MediaWiki message delivery (talkcontribs)
Reply to "Wikidata weekly summary #650"
Kirilloparma (talkcontribs)

When you want to add a reference to any statement, please avoid using reference URL (P854) property (as here) when there is an external identifier property in Wikidata. In this case, you should have used this property (as reference) instead of P854. I don't know who created the Wikidata for Firefox tool, but this should be fixed as soon as possible, as it is semantically incorrect. See for example how the UseAsRef tool works, this is exactly what is expected from Wikidata for Firefox. In a nutshell: when we have an external identifier property in Wikidata, it is that property that should be used in references, not P854.

Shisma (talkcontribs)
Shisma (talkcontribs)

Correct me if I'm wrong: It seems to me UseAsRef allows a human user, to use an external id statement as a source on a different statement that a human user has verified intrinsicly contain information to be referenced.

For example:

  1. title (P1476) → Quizzical
  2. ‎Playdate Catalog ID (P12125)318641

a human could assume that if statement 1. is true, a url that can be derived from statement 2. would contain a proof for it.

Is this the idea?

Kirilloparma (talkcontribs)

Yes, that's the idea. A person who sees that a statement is true (let's say date of birth (P569)), then another property of the external identifier (let's say danskfodbold.com player ID (P12827)) can be a reference to confirm that statement, but instead of using the semantically incorrect and broad in scope property reference URL (P854), it should be exactly used (as in the example) danskfodbold.com player ID (P12827) property.

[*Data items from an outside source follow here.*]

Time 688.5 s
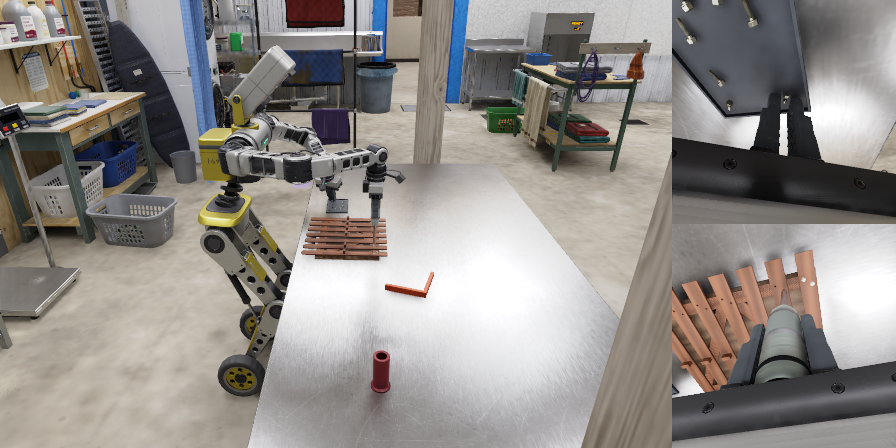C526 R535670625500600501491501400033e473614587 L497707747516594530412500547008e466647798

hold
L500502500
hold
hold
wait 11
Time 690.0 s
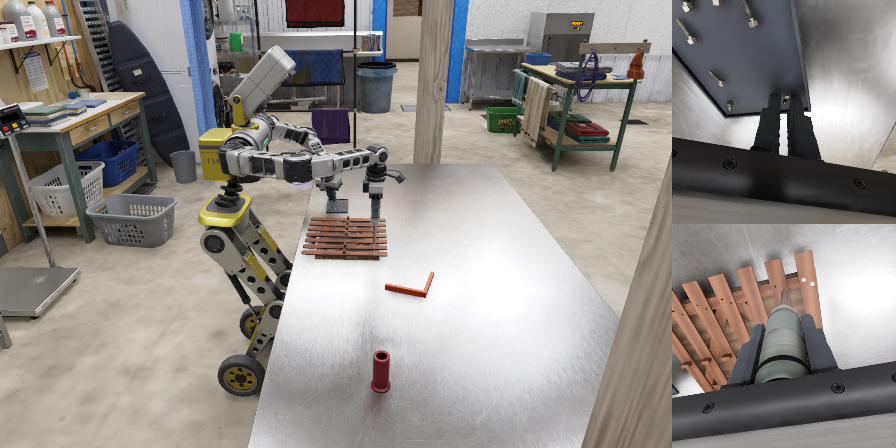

This is what it's supposed to look like:

Karim Zaza (Q945746)

date of birth
Normal rank 9 January 1975
1 reference


add value

And NOT like this as the Wikidata for Firefox tool suggests on a regular basis:

Karim Zaza (Q945746)

date of birth
Normal rank 9 January 1975
1 reference
reference URL https://danskfodbold.com/spiller.php?spillerid=10156
title danskfodbold.com - DBU's Officielle Statistikere
retrieved 21 June 2024
add reference


add value

Regards

Shisma (talkcontribs)

I think both reference types are alright. stated in works best in situations where a statement is derived from a database dump/extract, where the statement might not even be visible under a certain url. reference url is appropriate where a url holding the statement is known but the presence of an intrinsic connection to the database entry is uncertain. None of the two options are any better or worse: The difference is merely how the information was retrieved.

Wikidata for Web does not know database extracts: it only ever sees urls and can therefore only make reference statements for urls. Therefore I think reference url is a good default. However I could allow the user to choose which reference type is a better source for a particular statement. What do you think about this?

Kirilloparma (talkcontribs)

> I think both reference types are alright.

In this case yes, and in this case no. In the first case, you can use any tool you want, because we are referencing a news article and Wikidata does not have a separate property for news articles of this database. In the second case, Wikidata for Firefox is not suitable because we already have an external identifier property and it is that property that should be in the references, not P854, which is the crux of the problem.

> stated in works best in situations where a statement is derived from a database dump/extract, where the statement might not even be visible under a certain url. reference url is appropriate where a url holding the statement is known but the presence of an intrinsic connection to the database entry is uncertain. None of the two options are any better or worse: The difference is merely how the information was retrieved.

It has nothing to do with stated in (P248) in or reference URL (P854) for those cases where we are referring to a URL that does not contain any identifiers. In our case, I am talking about the URL that is used by the formatter URL (P1630) property. We don't need to use reference URL (P854) at all if we already have an external identifier property. stated in (P248) again has nothing to do with it, although it is the one that increases "what links here" and it is advantageous. I still suggest you avoid using the problematic Wikidata for Firefox for references, since we have UseAsRef which does a great job and doesn't use P854 for external identifiers that existing on Wikidata.

> Wikidata for Web does not know database extracts: it only ever sees urls and can therefore only make reference statements for urls

And that's the problem.

> Therefore I think reference url is a good default.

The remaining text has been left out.